You may access the following documents on the SEC Website at www.sec.gov as follows (or if such address has changed, by reviewing our filings for the relevant date on the SEC Website):
§ | Product supplement STR-3 dated August 28, 2008: |
http://www.sec.gov/Archives/edgar/data/65100/000119312508186909/d424b2.htm
§ | MTN prospectus supplement dated March 31, 2006: |
http://www.sec.gov/Archives/edgar/data/65100/000119312506070946/d424b5.htm
§ | General prospectus supplement dated March 31, 2006: |
http://www.sec.gov/Archives/edgar/data/65100/000119312506070973/d424b5.htm
§ | Prospectus dated March 31, 2006: |
http://www.sec.gov/Archives/edgar/data/65100/000119312506070817/ds3asr.htm
Our Central Index Key, or CIK, on the SEC Website is 65100. References in this term sheet to ML&Co., we, us and our are to Merrill Lynch & Co., Inc., and references to MLPF&S are to Merrill Lynch, Pierce, Fenner & Smith Incorporated.
We have filed a registration statement (including a prospectus) with the Securities and Exchange Commission (the SEC) for the offering to which this term sheet relates. Before you invest, you should read the prospectus in that registration statement, and the other documents relating to this offering that we have filed with the SEC for more complete information about us and this offering. You may get these documents without cost by visiting EDGAR on the SEC Website at www.sec.gov. Alternatively, we, any agent or any dealer participating in this offering, will arrange to send you the Notes Prospectus if you so request by calling toll-free 1-866-500-5408.
Structured Investments Classification
ML&Co. classifies certain of its structured investments (the Structured Investments), including the Notes, into four categories, each with different investment characteristics. The description below is intended to briefly describe the four categories of Structured Investments offered: Principal Protection, Enhanced Income, Market Participation and Enhanced Participation. A Structured Investment may, however, combine characteristics that are relevant to one or more of the other categories. As such, a category should not be relied upon as a description of any particular Structured Investment.
Principal Protection: Principal Protected Structured Investments offer full or partial principal protection at maturity, while offering market exposure and the opportunity for a better return than may be available from comparable fixed income securities. Principal protection may not be achieved if the investment is sold prior to maturity.

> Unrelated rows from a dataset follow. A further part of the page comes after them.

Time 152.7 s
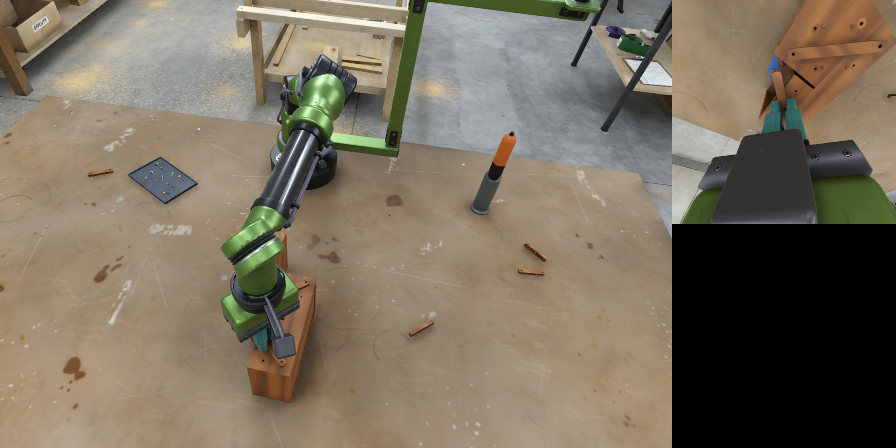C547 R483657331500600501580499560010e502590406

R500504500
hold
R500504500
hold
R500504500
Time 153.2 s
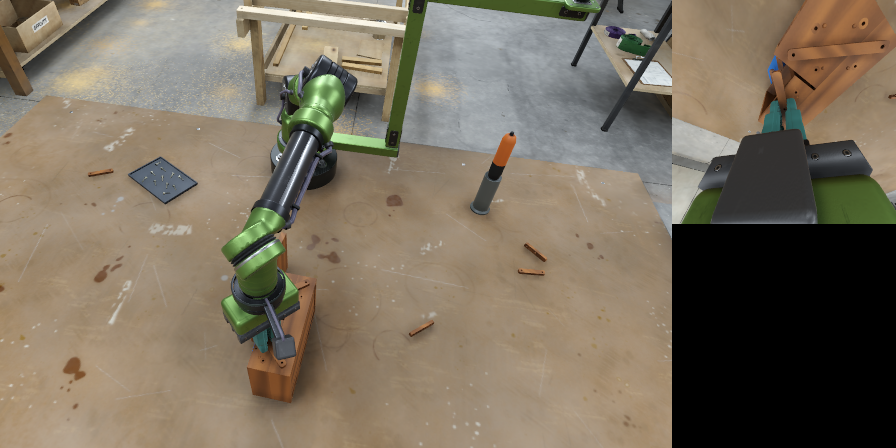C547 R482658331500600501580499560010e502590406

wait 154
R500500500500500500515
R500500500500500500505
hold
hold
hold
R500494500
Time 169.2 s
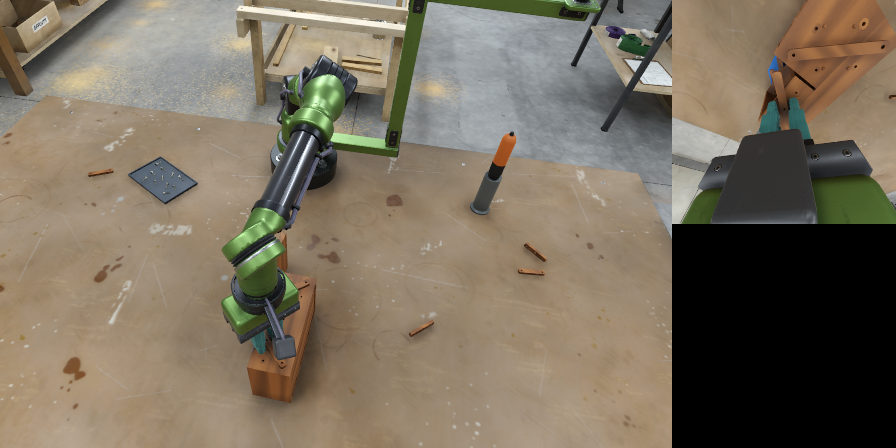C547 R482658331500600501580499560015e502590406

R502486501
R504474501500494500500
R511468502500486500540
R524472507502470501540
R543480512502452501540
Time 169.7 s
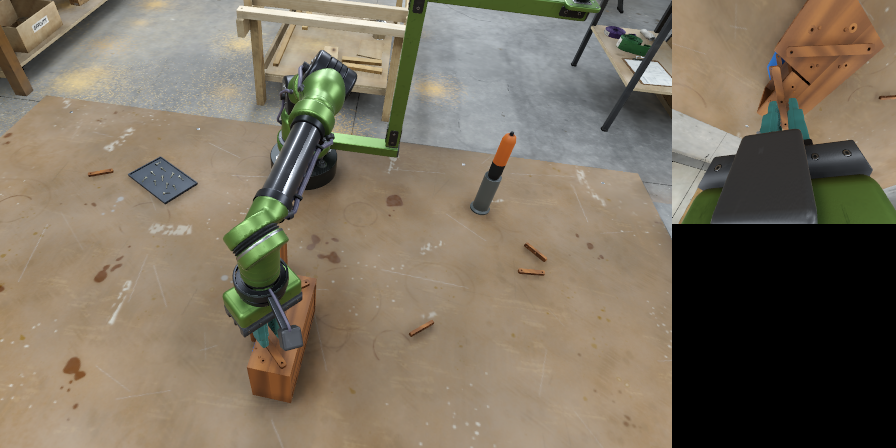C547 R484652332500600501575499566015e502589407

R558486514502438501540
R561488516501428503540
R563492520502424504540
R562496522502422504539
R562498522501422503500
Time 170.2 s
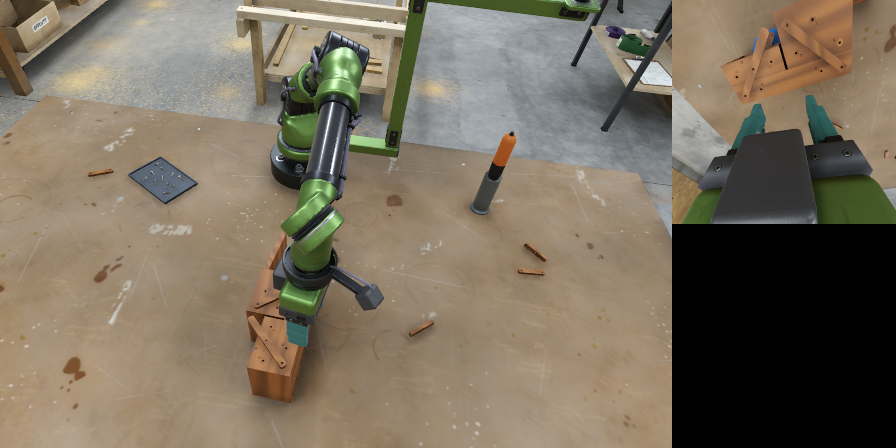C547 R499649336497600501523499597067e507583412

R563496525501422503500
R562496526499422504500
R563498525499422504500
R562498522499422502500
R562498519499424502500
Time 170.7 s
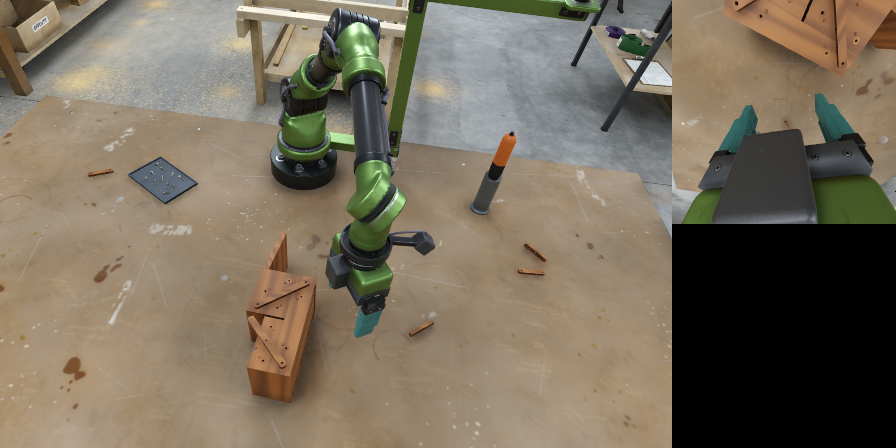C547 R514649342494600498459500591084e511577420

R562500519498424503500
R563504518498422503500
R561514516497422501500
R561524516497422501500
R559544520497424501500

Enhanced Income: Structured Investments offering enhanced income may offer an enhanced income stream through interim fixed or variable coupon payments. However, in exchange for receiving current income, investors may forfeit upside potential on the underlying asset. These investments generally do not include the principal protection feature.

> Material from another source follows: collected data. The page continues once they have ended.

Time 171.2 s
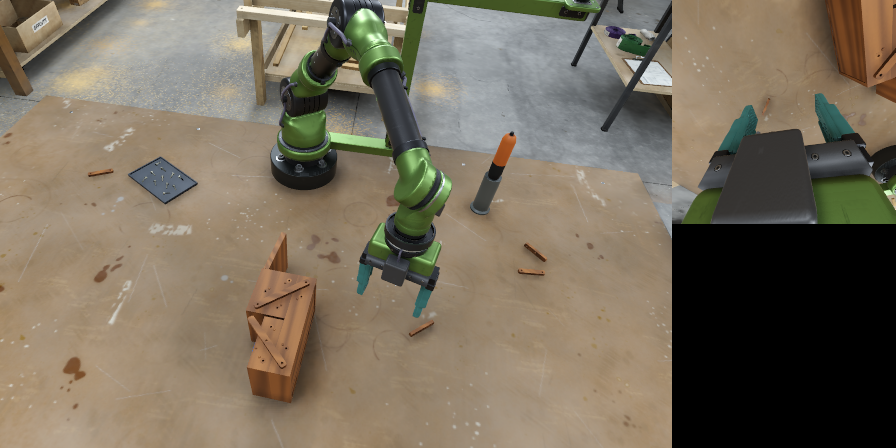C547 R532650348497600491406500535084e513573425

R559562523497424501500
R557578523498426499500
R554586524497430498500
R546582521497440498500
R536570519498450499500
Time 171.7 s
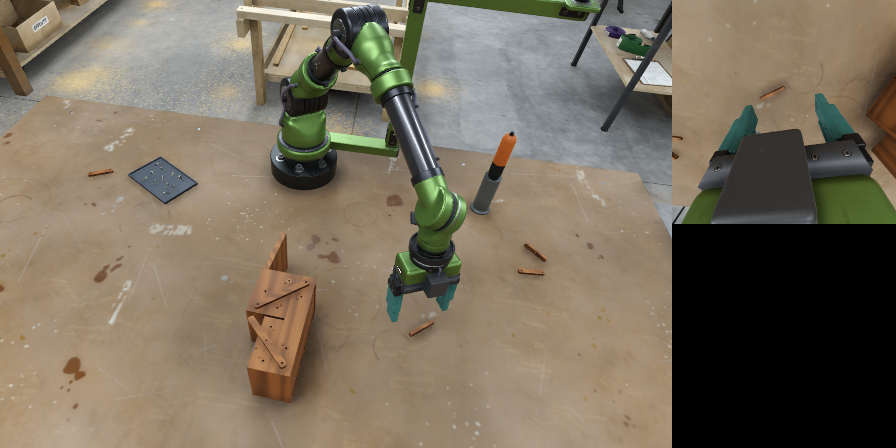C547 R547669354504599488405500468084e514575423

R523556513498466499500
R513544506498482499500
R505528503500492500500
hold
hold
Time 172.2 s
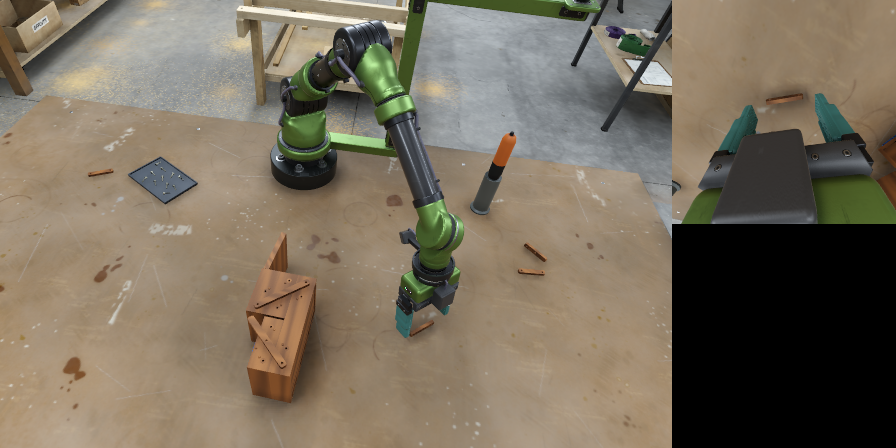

Market Participation: Market Participation Structured Investments can offer investors exposure to specific market sectors, asset classes and/or strategies that may not be readily available through traditional investment alternatives. Returns obtained from these investments are tied to the performance of the underlying asset. As such, subject to certain fees, the returns will generally reflect any increases or decreases in the value of such assets. These investments are not structured to include the principal protection feature.
Enhanced Participation: Enhanced Participation Structured Investments may offer investors the potential to receive better than market returns on the performance of the underlying asset. Some structures may offer leverage in exchange for a capped or limited upside potential and also in exchange for downside risk. These investments are not structured to include the principal protection feature.
The classification of Structured Investments is meant solely for informational purposes and is not intended to fully describe any particular Structured Investment nor guarantee any particular performance.